After seven enjoyable years learning his trade as a consultant at Whitby and Bird - which he looks back on as 'probably the liveliest young practice in Britain at the time' - Lovell left to run an office as a regional director with Oscar Faber. Highlights included the Greenock Waterfront leisure centre with FaulknerBrowns - now the second most popular tourist attraction in Scotland and instantly recognisable thanks to its colonnade of precast concrete columns shaped like giant elephant tusks - and a sadly unrealised 250m long by 17m high glass wall designed with Fosters for Glasgow's Kelvingrove Park.

In 1996 he decided to go it alone and opened MLDE in Devizes.He runs the office with his wife, Sandra, whom he met while at Whitby and Bird. She was a researcher with the Rykwert-Tavernor Alberti Group which, in one of its forays into design, was the only British finalist on the infamous Innsbruck ski-jump competition - won by a raincoat rather than a roof!

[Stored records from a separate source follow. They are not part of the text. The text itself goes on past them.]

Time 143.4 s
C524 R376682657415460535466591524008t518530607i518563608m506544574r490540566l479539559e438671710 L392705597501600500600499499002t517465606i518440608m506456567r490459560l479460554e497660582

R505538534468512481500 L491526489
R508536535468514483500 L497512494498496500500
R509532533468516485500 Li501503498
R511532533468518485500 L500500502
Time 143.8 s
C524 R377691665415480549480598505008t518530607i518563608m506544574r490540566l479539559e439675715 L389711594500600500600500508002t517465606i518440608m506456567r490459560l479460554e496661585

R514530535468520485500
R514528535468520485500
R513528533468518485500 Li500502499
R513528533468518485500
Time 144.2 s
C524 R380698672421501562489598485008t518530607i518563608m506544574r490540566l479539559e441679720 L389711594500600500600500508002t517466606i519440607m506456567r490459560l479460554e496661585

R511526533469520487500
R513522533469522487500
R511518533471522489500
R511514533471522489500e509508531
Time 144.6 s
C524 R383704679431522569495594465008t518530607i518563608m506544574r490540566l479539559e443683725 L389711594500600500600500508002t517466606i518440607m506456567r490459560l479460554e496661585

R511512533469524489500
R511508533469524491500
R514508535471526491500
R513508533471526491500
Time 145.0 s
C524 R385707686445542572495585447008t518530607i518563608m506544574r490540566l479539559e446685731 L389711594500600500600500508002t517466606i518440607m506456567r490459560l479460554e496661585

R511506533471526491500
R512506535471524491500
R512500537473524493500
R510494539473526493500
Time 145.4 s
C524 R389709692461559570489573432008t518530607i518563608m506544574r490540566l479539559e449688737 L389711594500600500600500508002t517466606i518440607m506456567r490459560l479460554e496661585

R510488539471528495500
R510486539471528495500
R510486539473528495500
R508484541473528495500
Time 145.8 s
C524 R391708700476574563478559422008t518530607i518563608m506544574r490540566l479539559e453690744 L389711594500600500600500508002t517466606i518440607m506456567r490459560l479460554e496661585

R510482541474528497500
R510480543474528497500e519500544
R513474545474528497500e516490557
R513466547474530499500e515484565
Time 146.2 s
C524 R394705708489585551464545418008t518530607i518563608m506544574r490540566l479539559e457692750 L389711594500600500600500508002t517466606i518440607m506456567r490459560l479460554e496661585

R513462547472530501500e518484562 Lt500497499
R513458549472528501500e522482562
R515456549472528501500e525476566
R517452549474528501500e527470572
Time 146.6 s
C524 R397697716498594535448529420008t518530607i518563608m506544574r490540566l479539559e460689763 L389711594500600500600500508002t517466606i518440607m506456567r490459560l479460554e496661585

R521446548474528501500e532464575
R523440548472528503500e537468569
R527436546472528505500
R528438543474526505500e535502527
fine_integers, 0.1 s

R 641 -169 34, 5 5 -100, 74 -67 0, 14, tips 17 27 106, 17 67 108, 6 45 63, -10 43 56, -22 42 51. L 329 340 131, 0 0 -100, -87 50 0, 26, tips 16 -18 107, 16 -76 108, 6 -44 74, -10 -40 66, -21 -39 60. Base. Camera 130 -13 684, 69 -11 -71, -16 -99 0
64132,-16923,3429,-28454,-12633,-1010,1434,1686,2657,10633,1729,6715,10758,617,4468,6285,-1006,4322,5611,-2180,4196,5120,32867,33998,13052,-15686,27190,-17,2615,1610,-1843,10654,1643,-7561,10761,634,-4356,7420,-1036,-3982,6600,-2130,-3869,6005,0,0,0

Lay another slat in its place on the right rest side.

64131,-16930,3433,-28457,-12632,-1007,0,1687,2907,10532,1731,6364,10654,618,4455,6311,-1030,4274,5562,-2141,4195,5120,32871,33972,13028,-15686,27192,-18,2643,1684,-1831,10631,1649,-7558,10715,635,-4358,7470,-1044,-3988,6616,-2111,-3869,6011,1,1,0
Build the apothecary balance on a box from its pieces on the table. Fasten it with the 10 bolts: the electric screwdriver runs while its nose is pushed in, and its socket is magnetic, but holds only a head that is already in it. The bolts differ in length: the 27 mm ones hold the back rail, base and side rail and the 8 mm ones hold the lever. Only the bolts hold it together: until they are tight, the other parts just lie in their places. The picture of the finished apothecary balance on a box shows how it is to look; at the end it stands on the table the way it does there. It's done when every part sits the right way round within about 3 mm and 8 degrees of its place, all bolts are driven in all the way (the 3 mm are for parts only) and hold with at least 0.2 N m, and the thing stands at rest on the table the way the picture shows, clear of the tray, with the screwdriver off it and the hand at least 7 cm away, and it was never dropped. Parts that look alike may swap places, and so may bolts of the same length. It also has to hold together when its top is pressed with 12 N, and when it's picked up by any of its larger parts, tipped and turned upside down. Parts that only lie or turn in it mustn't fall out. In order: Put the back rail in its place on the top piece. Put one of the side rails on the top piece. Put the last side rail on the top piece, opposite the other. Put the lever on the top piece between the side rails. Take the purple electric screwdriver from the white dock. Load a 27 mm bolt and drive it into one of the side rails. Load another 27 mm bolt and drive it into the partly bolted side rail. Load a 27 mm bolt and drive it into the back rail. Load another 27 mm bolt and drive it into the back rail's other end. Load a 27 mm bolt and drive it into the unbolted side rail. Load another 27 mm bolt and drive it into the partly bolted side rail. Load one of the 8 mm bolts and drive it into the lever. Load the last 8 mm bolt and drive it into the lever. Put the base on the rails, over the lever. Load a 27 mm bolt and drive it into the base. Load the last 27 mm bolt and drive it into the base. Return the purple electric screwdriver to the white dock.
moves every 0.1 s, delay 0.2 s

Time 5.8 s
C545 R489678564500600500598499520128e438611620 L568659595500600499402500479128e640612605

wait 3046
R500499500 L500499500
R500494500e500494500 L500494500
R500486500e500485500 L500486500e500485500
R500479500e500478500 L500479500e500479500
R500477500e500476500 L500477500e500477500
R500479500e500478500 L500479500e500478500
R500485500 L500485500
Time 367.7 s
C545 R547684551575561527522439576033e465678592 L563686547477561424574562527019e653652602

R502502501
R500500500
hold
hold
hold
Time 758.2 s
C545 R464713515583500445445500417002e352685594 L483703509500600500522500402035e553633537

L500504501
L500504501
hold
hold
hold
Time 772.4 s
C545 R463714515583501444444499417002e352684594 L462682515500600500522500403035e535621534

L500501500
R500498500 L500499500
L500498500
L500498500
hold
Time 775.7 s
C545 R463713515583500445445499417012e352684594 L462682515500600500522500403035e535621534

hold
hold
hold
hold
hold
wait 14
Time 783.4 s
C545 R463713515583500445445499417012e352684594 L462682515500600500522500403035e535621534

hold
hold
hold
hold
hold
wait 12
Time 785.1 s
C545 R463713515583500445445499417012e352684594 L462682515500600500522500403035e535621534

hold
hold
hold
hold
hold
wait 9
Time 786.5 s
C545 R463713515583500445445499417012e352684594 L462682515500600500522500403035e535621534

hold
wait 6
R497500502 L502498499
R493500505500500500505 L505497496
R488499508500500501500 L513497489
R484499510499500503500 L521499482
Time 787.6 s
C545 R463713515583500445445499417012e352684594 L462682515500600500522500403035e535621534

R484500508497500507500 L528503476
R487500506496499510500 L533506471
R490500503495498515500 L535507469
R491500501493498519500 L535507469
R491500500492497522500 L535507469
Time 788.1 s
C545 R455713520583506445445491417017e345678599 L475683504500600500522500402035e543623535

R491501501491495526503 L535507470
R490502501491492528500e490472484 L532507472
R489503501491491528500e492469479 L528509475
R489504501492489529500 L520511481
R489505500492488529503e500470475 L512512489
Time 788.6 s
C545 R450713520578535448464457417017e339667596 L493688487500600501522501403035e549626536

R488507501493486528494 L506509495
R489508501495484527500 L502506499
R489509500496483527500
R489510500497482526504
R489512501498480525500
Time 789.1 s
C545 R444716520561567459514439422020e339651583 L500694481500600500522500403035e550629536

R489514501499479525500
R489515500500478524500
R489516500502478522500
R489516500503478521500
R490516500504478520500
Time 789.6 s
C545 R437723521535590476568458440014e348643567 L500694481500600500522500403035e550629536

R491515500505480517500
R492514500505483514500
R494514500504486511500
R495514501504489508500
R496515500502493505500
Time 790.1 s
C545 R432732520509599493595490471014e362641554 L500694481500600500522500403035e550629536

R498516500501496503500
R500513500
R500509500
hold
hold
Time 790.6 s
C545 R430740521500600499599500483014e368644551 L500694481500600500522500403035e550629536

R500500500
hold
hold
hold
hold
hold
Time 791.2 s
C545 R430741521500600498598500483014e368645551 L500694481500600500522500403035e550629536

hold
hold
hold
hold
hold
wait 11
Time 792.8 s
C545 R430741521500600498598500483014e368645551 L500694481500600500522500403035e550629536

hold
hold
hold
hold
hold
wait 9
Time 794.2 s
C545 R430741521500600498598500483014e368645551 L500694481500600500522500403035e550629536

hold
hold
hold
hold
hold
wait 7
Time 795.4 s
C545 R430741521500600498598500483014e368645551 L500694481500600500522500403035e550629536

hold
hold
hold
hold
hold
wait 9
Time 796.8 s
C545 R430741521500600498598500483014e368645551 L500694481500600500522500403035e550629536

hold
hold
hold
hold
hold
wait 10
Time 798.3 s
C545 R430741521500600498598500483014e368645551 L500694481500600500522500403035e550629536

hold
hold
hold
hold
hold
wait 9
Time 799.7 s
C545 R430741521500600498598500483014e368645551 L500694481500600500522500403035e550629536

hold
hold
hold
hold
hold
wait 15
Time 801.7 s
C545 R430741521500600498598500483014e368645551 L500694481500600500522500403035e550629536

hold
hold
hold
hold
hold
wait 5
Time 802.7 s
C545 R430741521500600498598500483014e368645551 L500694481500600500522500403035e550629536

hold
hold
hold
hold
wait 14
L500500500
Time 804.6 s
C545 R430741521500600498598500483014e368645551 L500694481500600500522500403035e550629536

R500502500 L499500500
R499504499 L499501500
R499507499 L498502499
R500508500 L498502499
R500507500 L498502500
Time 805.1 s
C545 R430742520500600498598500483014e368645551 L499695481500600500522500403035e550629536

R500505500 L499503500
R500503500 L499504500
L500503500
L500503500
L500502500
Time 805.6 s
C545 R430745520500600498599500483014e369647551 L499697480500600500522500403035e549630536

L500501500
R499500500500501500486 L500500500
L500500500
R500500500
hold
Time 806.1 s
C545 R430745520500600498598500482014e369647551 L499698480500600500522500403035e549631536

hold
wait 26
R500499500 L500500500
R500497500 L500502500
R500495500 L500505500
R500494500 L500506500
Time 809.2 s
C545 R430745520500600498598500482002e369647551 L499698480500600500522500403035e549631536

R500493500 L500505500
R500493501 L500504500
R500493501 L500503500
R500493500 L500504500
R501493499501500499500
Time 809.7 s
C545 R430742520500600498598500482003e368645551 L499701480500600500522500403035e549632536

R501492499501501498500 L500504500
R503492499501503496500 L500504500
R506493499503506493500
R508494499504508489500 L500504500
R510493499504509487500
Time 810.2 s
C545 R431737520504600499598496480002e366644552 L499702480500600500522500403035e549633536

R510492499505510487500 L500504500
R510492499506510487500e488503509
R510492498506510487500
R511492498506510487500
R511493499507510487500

MLDE's workload includes the expected range of projects with architects, but also a significant number working directly for local authorities and private clients - anything from bridges to underground swimming pools. Lovell relishes the challenge of collaborating with manufacturers to tune materials - as near to genetic engineering as building gets. For a Philips semi-conductor plant, for example, he developed a rapidstrength-gain concrete which, at 159N/mm 2, he believes is the strongest conventionally cast material in Britain.

Not surprisingly, given Lovell's background, MLDE undertakes many commissions directly for builders and subcontractors. 'His practical understanding of all levels of the industry makes him more capable of innovating without risk than many larger, more academically based practices, ' suggests Dunster, and Lovell's talents often lurk unacknowledged behind familiar names.

Working to the architects' performance specifications, for example, both Will Alsop's trademark pods at Peckham Library and the deceptively simple ply-skinned, styrofoamcored panels of Nigel Coates' Ideal Home 'Oyster House' were developed for Cowley Structural Timberworks.

Designing cranes taught Lovell the potential of inexpensive hydraulic rams to move massive loads, and he admits to an unfulfilled longing to work on buildings with large moving parts. He came close with a 26m wide by 14m high disappearing glass wall for the Falklands Memorial Chapel, designed with Bere Associates, but they just missed first prize.

'The Pompidou Centre was supposed to have a large moving floor, ' says Lovell, 'and I am convinced that in an increasingly crowded world, we need to emulate the spirit of traditional Japanese houses and transform spaces to enable them to be used for more of the time and in more varied ways.' From concrete-filled gabions to hitech moveable floors, Lovell's restlessly inventive work spans the green spectrum.